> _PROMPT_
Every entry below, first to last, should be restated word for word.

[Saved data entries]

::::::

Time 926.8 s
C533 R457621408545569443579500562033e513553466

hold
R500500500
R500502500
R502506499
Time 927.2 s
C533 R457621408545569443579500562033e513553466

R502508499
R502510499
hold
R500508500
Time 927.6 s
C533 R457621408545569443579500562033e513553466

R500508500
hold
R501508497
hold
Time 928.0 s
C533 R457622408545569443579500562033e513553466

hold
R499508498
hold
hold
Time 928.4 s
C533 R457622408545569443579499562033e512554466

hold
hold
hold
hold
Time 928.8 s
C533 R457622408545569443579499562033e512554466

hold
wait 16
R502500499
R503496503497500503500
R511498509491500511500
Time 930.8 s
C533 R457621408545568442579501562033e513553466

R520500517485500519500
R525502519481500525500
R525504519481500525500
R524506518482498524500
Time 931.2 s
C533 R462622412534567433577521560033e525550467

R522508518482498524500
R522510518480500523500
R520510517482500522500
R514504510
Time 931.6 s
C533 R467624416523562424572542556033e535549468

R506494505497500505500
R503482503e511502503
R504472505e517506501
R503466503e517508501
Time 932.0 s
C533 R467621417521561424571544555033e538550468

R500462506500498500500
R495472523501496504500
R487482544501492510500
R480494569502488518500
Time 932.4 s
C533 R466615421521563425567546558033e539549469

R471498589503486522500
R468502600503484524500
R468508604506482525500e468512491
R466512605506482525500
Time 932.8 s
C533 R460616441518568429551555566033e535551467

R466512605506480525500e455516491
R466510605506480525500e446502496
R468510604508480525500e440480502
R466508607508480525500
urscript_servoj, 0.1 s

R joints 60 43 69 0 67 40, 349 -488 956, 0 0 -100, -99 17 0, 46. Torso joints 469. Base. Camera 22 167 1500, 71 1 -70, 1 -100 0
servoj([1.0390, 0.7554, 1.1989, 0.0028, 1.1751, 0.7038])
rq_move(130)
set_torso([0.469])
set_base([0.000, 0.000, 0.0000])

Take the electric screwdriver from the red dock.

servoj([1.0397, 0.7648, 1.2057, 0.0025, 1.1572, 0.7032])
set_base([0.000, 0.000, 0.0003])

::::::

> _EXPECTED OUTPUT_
Time 926.8 s
C533 R457621408545569443579500562033e513553466

hold
R500500500
R500502500
R502506499
Time 927.2 s
C533 R457621408545569443579500562033e513553466

R502508499
R502510499
hold
R500508500
Time 927.6 s
C533 R457621408545569443579500562033e513553466

R500508500
hold
R501508497
hold
Time 928.0 s
C533 R457622408545569443579500562033e513553466

hold
R499508498
hold
hold
Time 928.4 s
C533 R457622408545569443579499562033e512554466

hold
hold
hold
hold
Time 928.8 s
C533 R457622408545569443579499562033e512554466

hold
wait 16
R502500499
R503496503497500503500
R511498509491500511500
Time 930.8 s
C533 R457621408545568442579501562033e513553466

R520500517485500519500
R525502519481500525500
R525504519481500525500
R524506518482498524500
Time 931.2 s
C533 R462622412534567433577521560033e525550467

R522508518482498524500
R522510518480500523500
R520510517482500522500
R514504510
Time 931.6 s
C533 R467624416523562424572542556033e535549468

R506494505497500505500
R503482503e511502503
R504472505e517506501
R503466503e517508501
Time 932.0 s
C533 R467621417521561424571544555033e538550468

R500462506500498500500
R495472523501496504500
R487482544501492510500
R480494569502488518500
Time 932.4 s
C533 R466615421521563425567546558033e539549469

R471498589503486522500
R468502600503484524500
R468508604506482525500e468512491
R466512605506482525500
Time 932.8 s
C533 R460616441518568429551555566033e535551467

R466512605506480525500e455516491
R466510605506480525500e446502496
R468510604508480525500e440480502
R466508607508480525500
urscript_servoj, 0.1 s

R joints 60 43 69 0 67 40, 349 -488 956, 0 0 -100, -99 17 0, 46. Torso joints 469. Base. Camera 22 167 1500, 71 1 -70, 1 -100 0
servoj([1.0390, 0.7554, 1.1989, 0.0028, 1.1751, 0.7038])
rq_move(130)
set_torso([0.469])
set_base([0.000, 0.000, 0.0000])

Take the electric screwdriver from the red dock.

servoj([1.0397, 0.7648, 1.2057, 0.0025, 1.1572, 0.7032])
set_base([0.000, 0.000, 0.0003])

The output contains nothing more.